The New Paltz chapter of Students for Sensible Drug Policy (SSDP) was joined by its Executive Director Betty Aldworth and New York Times bestselling author Maia Szalavitz last Friday in Lecture Center 102 to discuss Szalavitz’s ideas on addiction and treatment.
SSDP is a national grassroots student organization that engages in topics of drug use and policy.
“We neither condemn nor condone drug use,” said third-year communications major and president of SSDP Robert Hofmann. “Rather we try to teach people accurate drug education and drug science and let people decide for themselves how to use substances provided with harm reduction measures to ensure that people don’t harm themselves or die from using substances.”
New Paltz was privileged with Szalavitz and Aldworth’s presence after winning a phone banking contest that 30 SSDP chapters participated in. The goal of the contest was to encourage state legislatures to create ballot measures for adult use and medicinal marijuana legalizations.
After introductions by Hofmann and Aldworth, Szalavitz began the talk with a discussion about the history of drug laws, claiming that they were made “not about the danger of the substance, but the perceived danger of specific groups” and that they are “nothing about science and completely about racism.”

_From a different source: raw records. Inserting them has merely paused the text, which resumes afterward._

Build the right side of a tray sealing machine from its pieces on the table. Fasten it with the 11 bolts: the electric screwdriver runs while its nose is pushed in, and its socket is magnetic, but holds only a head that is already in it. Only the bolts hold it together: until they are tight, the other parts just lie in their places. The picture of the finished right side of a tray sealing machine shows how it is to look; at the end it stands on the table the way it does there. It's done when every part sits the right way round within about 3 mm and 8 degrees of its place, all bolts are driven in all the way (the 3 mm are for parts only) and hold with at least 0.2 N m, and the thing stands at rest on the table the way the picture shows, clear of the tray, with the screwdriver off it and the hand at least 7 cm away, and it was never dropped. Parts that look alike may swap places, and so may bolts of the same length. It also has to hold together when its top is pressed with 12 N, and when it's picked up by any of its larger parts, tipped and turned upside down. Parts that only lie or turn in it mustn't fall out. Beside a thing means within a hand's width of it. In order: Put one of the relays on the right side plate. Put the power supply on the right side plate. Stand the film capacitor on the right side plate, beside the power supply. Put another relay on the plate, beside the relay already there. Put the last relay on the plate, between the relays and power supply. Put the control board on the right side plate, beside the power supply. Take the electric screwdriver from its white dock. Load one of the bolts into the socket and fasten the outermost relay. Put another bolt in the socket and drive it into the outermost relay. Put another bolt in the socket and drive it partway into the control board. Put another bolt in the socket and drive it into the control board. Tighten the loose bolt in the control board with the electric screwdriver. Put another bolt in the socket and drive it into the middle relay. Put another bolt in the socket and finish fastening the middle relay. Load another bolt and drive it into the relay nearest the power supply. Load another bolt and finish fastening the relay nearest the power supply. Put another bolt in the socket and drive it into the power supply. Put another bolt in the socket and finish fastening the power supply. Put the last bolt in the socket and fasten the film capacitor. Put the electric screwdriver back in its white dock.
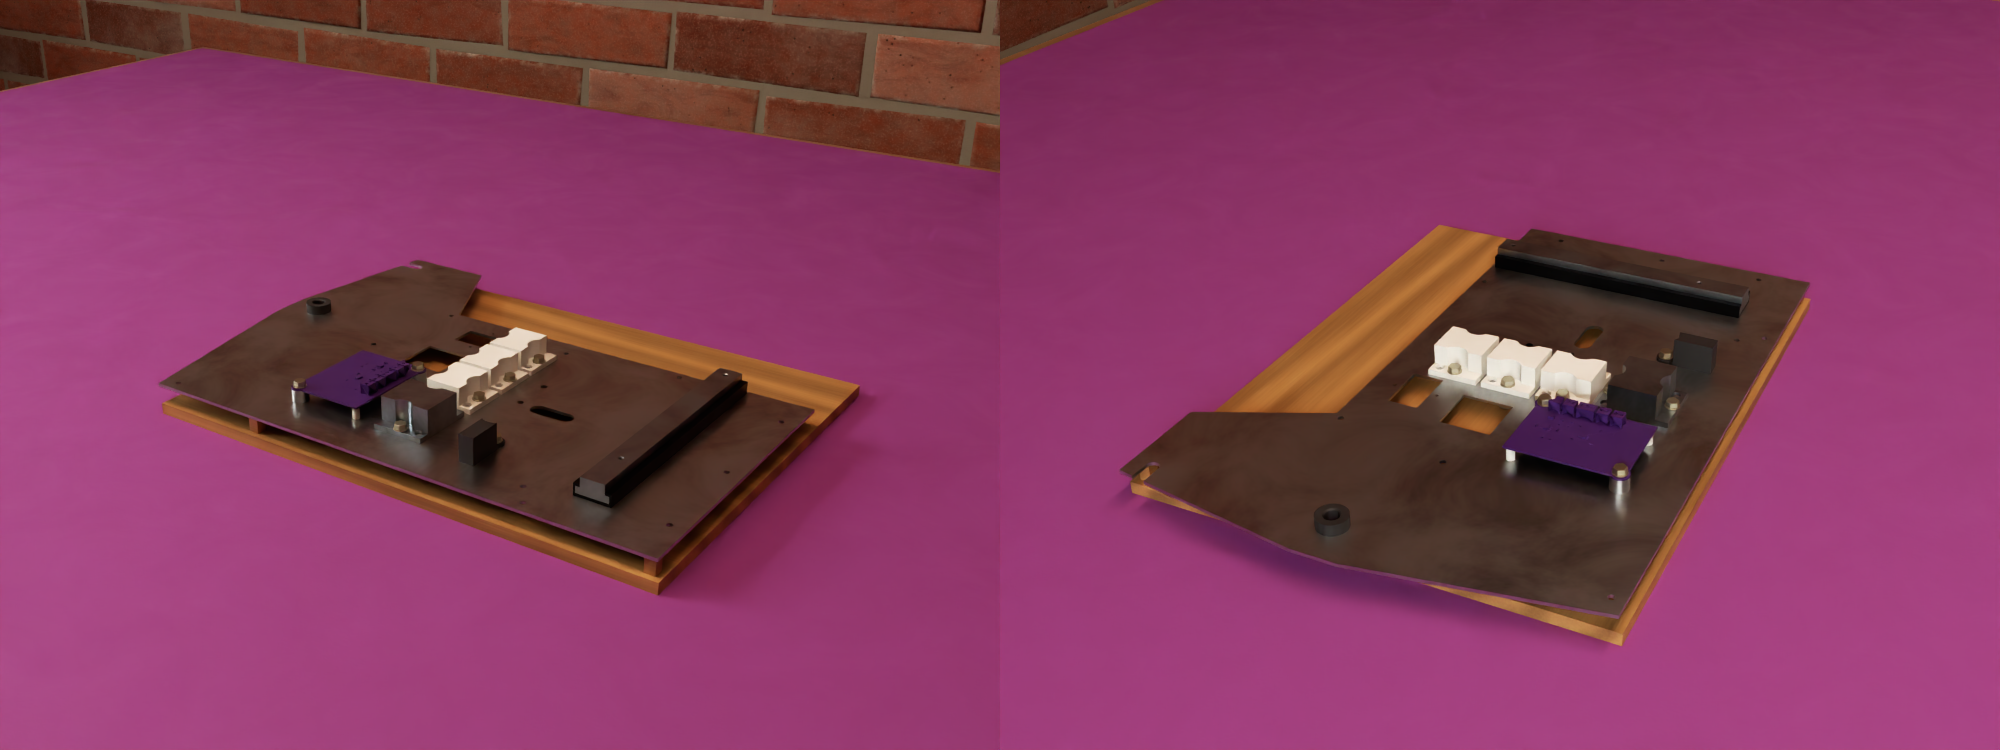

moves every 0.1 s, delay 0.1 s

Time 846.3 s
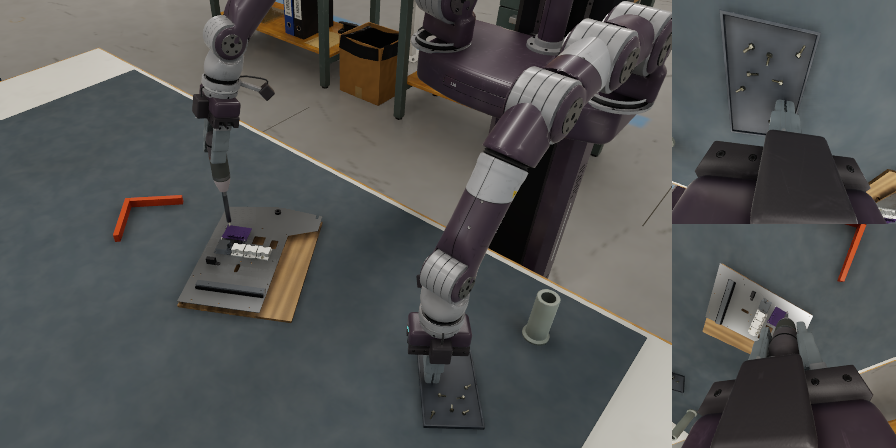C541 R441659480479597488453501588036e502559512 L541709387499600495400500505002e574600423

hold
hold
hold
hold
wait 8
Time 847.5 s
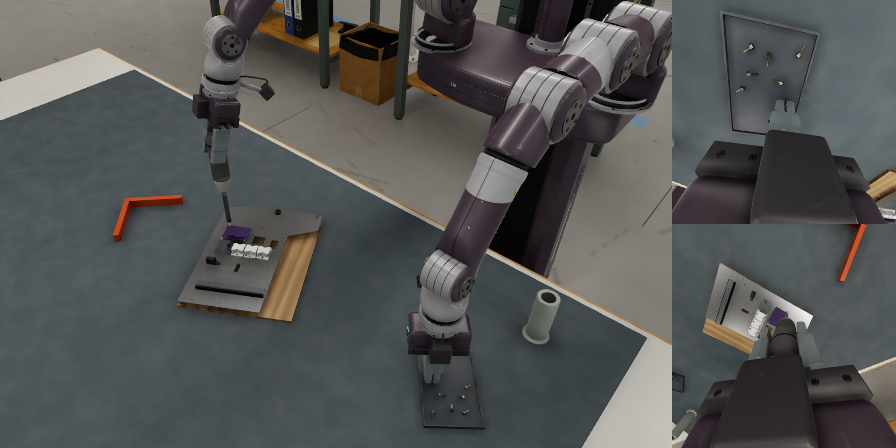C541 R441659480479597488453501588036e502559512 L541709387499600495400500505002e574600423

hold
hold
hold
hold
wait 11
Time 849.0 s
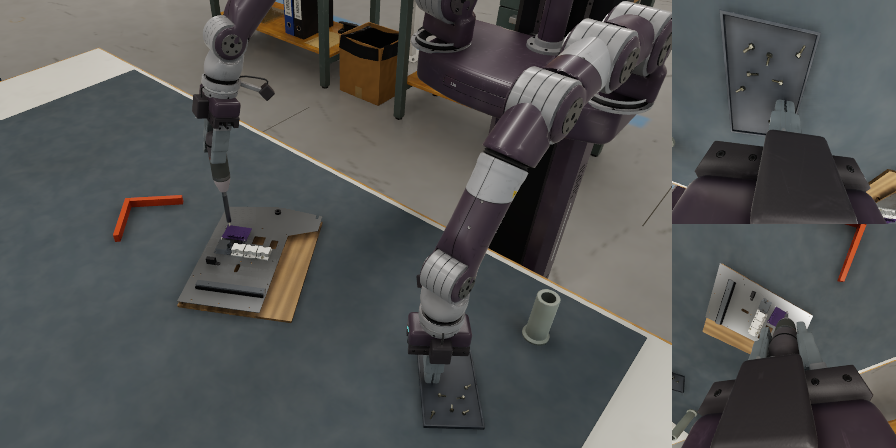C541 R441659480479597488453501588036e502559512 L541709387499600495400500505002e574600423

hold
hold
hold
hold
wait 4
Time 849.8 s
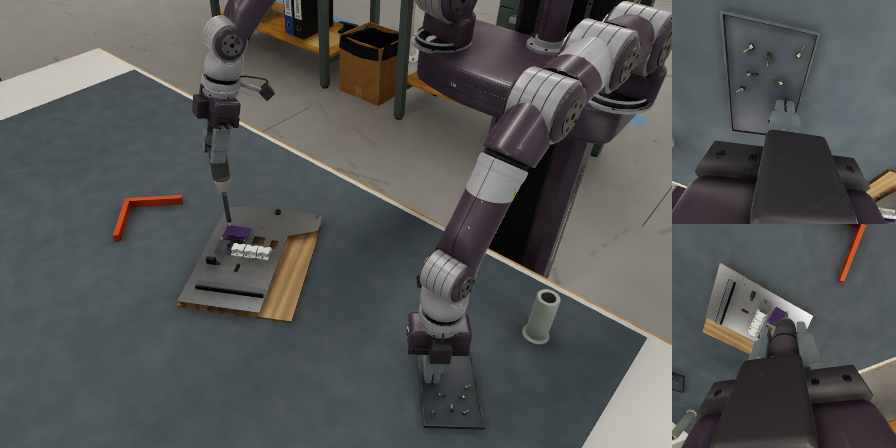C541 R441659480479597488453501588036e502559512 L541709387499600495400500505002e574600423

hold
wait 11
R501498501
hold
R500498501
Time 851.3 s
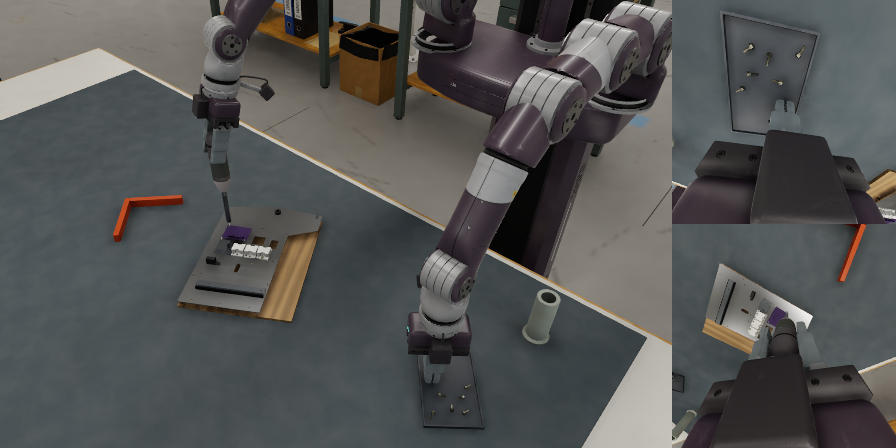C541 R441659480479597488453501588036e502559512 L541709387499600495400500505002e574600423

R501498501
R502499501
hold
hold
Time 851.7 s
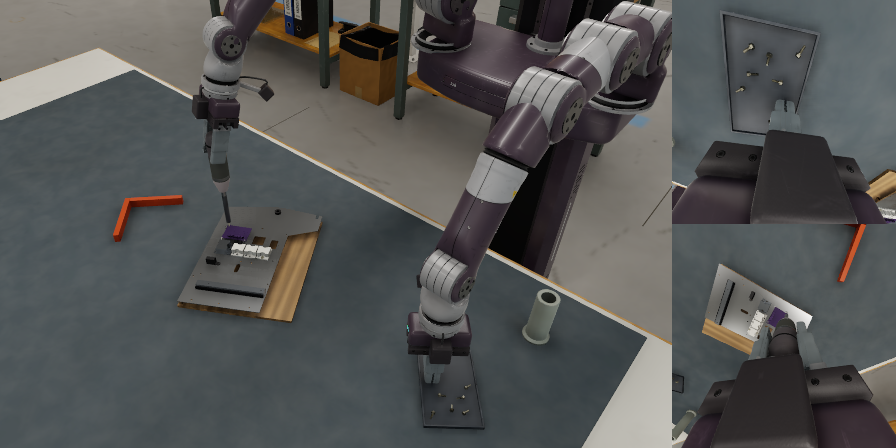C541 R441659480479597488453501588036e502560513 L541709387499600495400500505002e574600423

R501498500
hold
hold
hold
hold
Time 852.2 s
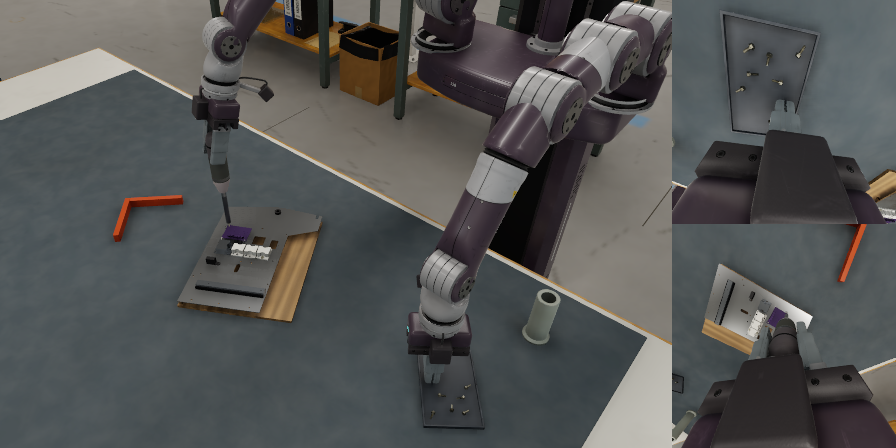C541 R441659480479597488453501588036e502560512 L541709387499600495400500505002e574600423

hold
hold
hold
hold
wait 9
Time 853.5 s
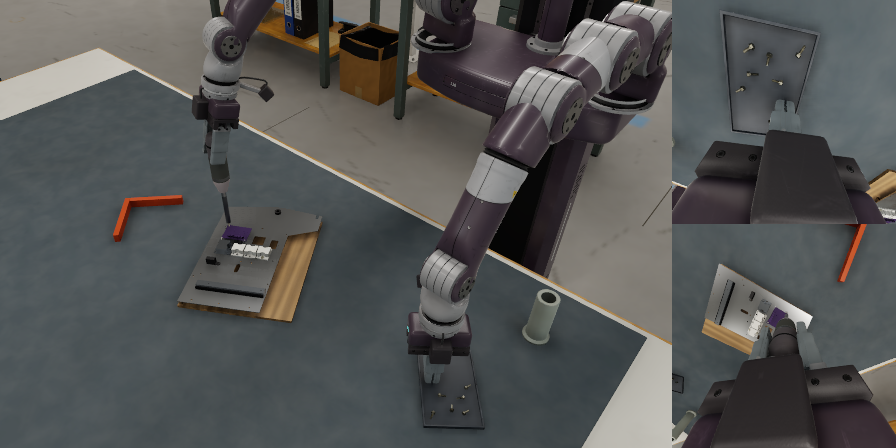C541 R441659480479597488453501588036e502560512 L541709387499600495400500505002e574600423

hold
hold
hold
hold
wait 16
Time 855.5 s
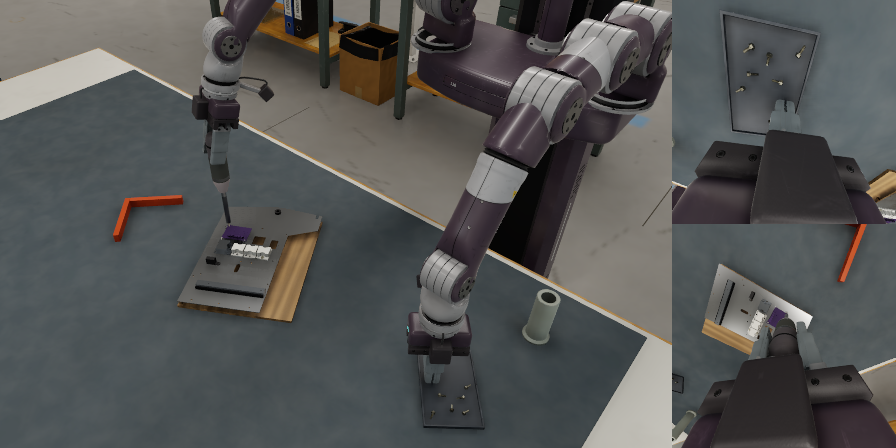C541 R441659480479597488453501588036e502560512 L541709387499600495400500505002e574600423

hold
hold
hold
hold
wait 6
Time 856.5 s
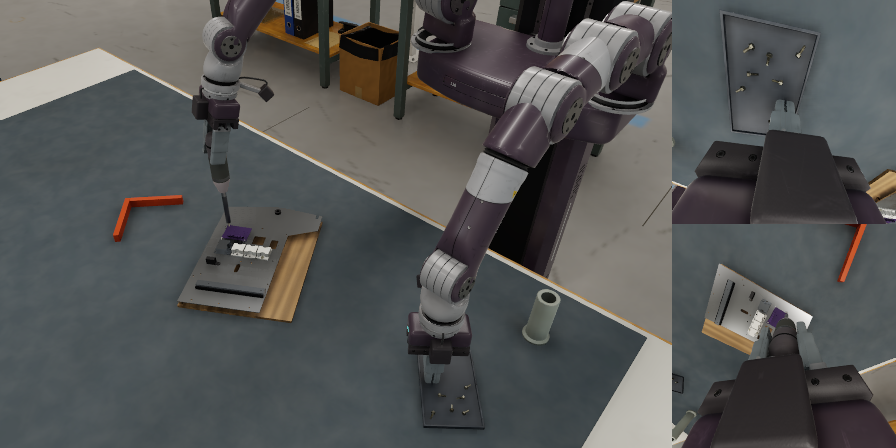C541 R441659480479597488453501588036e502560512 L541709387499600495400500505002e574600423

Szalavitz then recounted her own experience with drug addiction and six months of rehab. She said that she was interested in drug policy before her experience, but really dove into it after she got out of rehab.
Szalavitz’s transparency regarding her own experience is well backed by research and data.
“If I came out of brain cancer treatment and thought, ‘now I’m a brain surgeon’ I would rightly be told that, ‘no, you are not,’” she said. “I do think it’s very important to actually have genuine expertise and being out about my experience in this area has, as far as I can tell, only been helpful because it allows the more academic and research-based stuff I do say also have the ring of, ‘OK, this person also actually experienced this.’”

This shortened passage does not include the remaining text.